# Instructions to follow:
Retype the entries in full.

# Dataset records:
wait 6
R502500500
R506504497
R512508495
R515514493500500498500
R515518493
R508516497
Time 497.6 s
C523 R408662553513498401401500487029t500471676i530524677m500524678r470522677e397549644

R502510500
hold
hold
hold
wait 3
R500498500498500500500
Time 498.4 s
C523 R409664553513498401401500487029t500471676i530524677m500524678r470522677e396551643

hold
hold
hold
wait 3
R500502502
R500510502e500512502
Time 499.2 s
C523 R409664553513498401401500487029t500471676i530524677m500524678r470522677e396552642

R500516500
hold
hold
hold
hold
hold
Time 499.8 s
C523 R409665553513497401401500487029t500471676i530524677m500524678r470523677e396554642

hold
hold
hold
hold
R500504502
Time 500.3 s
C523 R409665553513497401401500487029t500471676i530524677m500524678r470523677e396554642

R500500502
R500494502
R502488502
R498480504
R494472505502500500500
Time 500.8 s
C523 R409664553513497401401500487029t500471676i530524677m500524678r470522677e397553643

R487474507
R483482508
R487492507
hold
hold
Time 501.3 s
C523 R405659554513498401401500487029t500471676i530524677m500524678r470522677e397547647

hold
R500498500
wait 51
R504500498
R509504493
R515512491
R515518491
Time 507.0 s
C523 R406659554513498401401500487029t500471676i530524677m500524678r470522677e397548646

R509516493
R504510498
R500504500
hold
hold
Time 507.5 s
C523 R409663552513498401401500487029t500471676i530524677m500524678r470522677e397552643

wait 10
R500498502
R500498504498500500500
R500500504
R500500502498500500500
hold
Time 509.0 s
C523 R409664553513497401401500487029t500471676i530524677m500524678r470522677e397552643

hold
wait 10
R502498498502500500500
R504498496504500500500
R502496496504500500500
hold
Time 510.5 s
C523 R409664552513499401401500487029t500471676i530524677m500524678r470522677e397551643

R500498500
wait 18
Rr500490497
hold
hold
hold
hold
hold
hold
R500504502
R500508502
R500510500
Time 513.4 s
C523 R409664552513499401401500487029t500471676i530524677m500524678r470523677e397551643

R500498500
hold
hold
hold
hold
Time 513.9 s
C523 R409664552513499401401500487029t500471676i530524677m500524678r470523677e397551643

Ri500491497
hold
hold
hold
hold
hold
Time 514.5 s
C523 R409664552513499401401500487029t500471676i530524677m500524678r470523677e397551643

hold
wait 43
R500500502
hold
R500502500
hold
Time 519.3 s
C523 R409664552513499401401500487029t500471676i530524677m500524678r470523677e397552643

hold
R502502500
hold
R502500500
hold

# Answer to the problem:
wait 6
R502500500
R506504497
R512508495
R515514493500500498500
R515518493
R508516497
Time 497.6 s
C523 R408662553513498401401500487029t500471676i530524677m500524678r470522677e397549644

R502510500
hold
hold
hold
wait 3
R500498500498500500500
Time 498.4 s
C523 R409664553513498401401500487029t500471676i530524677m500524678r470522677e396551643

hold
hold
hold
wait 3
R500502502
R500510502e500512502
Time 499.2 s
C523 R409664553513498401401500487029t500471676i530524677m500524678r470522677e396552642

R500516500
hold
hold
hold
hold
hold
Time 499.8 s
C523 R409665553513497401401500487029t500471676i530524677m500524678r470523677e396554642

hold
hold
hold
hold
R500504502
Time 500.3 s
C523 R409665553513497401401500487029t500471676i530524677m500524678r470523677e396554642

R500500502
R500494502
R502488502
R498480504
R494472505502500500500
Time 500.8 s
C523 R409664553513497401401500487029t500471676i530524677m500524678r470522677e397553643

R487474507
R483482508
R487492507
hold
hold
Time 501.3 s
C523 R405659554513498401401500487029t500471676i530524677m500524678r470522677e397547647

hold
R500498500
wait 51
R504500498
R509504493
R515512491
R515518491
Time 507.0 s
C523 R406659554513498401401500487029t500471676i530524677m500524678r470522677e397548646

R509516493
R504510498
R500504500
hold
hold
Time 507.5 s
C523 R409663552513498401401500487029t500471676i530524677m500524678r470522677e397552643

wait 10
R500498502
R500498504498500500500
R500500504
R500500502498500500500
hold
Time 509.0 s
C523 R409664553513497401401500487029t500471676i530524677m500524678r470522677e397552643

hold
wait 10
R502498498502500500500
R504498496504500500500
R502496496504500500500
hold
Time 510.5 s
C523 R409664552513499401401500487029t500471676i530524677m500524678r470522677e397551643

R500498500
wait 18
Rr500490497
hold
hold
hold
hold
hold
hold
R500504502
R500508502
R500510500
Time 513.4 s
C523 R409664552513499401401500487029t500471676i530524677m500524678r470523677e397551643

R500498500
hold
hold
hold
hold
Time 513.9 s
C523 R409664552513499401401500487029t500471676i530524677m500524678r470523677e397551643

Ri500491497
hold
hold
hold
hold
hold
Time 514.5 s
C523 R409664552513499401401500487029t500471676i530524677m500524678r470523677e397551643

hold
wait 43
R500500502
hold
R500502500
hold
Time 519.3 s
C523 R409664552513499401401500487029t500471676i530524677m500524678r470523677e397552643

hold
R502502500
hold
R502500500
hold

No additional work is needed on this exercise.